Hi, this is your Linux kernel regression tracker.

On 28.09.22 08:07, Lu, Davina wrote:
> 
> Hello,
> 
> I was profiling the 5.10 kernel and comparing it to 4.14.  On a system with 64 virtual CPUs and 256 GiB of RAM, I am observing a significant drop in IO performance. Using the following FIO with the script "sudo ftest_write.sh <dev_name>" in attachment, I saw FIO iops result drop from 22K to less than 1K. 
> The script simply does: mount a the EXT4 16GiB volume with max IOPS 64000K, mounting option is " -o noatime,nodiratime,data=ordered", then run fio with 2048 fio wring thread with 28800000 file size with { --name=16kb_rand_write_only_2048_jobs --directory=/rdsdbdata1 --rw=randwrite --ioengine=sync --buffered=1 --bs=16k --max-jobs=2048 --numjobs=2048 --runtime=60 --time_based --thread --filesize=28800000 --fsync=1 --group_reporting }.
> 
> My analyzing is that the degradation is introduce by commit {244adf6426ee31a83f397b700d964cff12a247d3} and the issue is the contention on rsv_conversion_wq.  The simplest option is to increase the journal size, but that introduces more operational complexity.  Another option is to add the following change in attachment "allow more ext4-rsv-conversion workqueue.patch"
> 
> From 27e1b0e14275a281b3529f6a60c7b23a81356751 Mon Sep 17 00:00:00 2001
> From: davinalu <davinalu@amazon.com>
> Date: Fri, 23 Sep 2022 00:43:53 +0000
> Subject: [PATCH] allow more ext4-rsv-conversion workqueue to speedup fio  writing
> ---
>  fs/ext4/super.c | 2 +-
>  1 file changed, 1 insertion(+), 1 deletion(-)
> 
> diff --git a/fs/ext4/super.c b/fs/ext4/super.c index a0af833f7da7..6b34298cdc3b 100644
> --- a/fs/ext4/super.c
> +++ b/fs/ext4/super.c
> @@ -4963,7 +4963,7 @@ static int ext4_fill_super(struct super_block *sb, void *data, int silent)
>          * concurrency isn't really necessary.  Limit it to 1.
>          */
>         EXT4_SB(sb)->rsv_conversion_wq =
> -               alloc_workqueue("ext4-rsv-conversion", WQ_MEM_RECLAIM | WQ_UNBOUND, 1);
> +               alloc_workqueue("ext4-rsv-conversion", WQ_MEM_RECLAIM | 
> + WQ_UNBOUND | __WQ_ORDERED, 0);
>         if (!EXT4_SB(sb)->rsv_conversion_wq) {
>                 printk(KERN_ERR "EXT4-fs: failed to create workqueue\n");
>                 ret = -ENOMEM;
> 
> My thought is: If the max_active is 1, it means the "__WQ_ORDERED" combined with WQ_UNBOUND setting, based on alloc_workqueue().
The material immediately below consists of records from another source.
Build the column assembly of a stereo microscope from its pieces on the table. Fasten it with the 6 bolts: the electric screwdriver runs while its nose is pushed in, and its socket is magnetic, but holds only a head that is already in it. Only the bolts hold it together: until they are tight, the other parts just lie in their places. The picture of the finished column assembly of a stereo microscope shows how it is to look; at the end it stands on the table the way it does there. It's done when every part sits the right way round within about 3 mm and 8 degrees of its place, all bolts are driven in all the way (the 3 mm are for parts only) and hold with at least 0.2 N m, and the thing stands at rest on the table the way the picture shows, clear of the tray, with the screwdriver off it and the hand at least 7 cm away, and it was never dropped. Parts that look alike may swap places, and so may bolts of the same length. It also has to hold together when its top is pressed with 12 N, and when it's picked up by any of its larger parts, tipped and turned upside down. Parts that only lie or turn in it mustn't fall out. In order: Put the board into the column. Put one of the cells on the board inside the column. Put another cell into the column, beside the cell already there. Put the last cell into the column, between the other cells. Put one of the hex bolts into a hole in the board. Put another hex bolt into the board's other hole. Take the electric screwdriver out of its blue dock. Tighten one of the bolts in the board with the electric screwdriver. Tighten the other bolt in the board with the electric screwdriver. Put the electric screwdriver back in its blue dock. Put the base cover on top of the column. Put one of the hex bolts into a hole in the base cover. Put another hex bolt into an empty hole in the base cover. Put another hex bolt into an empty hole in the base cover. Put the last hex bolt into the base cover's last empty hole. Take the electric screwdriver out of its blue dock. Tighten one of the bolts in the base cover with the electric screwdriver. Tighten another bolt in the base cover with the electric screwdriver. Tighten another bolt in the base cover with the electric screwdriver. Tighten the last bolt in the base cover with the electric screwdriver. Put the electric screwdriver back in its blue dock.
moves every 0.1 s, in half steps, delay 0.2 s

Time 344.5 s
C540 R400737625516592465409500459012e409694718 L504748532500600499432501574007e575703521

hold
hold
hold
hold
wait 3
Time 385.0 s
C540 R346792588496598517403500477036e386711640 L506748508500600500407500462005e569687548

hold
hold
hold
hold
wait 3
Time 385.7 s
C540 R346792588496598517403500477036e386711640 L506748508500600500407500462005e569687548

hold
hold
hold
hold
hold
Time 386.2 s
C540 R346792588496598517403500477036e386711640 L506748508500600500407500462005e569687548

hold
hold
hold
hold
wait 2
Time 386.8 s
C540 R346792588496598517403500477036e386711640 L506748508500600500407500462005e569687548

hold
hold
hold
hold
So I added it .
> I am not sure should we need "__WQ_ORDERED" or not? without "__WQ_ORDERED" it looks also work at my testbed, but I added since not much fio TP difference on my testbed result with/out "__WQ_ORDERED".
> 
> From My understanding and observation: with dioread_unlock and delay_alloc both enabled,  the  bio_endio() and ext4_writepages() will trigger this work queue to ext4_do_flush_completed_IO(). Looks like the work queue is an one-by-one updating: at EXT4 extend.c io_end->list_vec  list only have one io_end_vec each time. So if the BIO has high performance, and we have only one thread to do EXT4 flush will be an bottleneck here. The "ext4-rsv-conversion" this workqueue is mainly for update the EXT4_IO_END_UNWRITTEN extend block(only exist on dioread_unlock and delay_alloc options are set) and extend status  if I understand correctly here. Am  I correct?
> 
> This works on my test system and passes xfstests, but  will this cause any corruption on ext4 extends blocks updates, not even sure about the journal transaction updates either?
> Can you tell me what I will break if this change is made?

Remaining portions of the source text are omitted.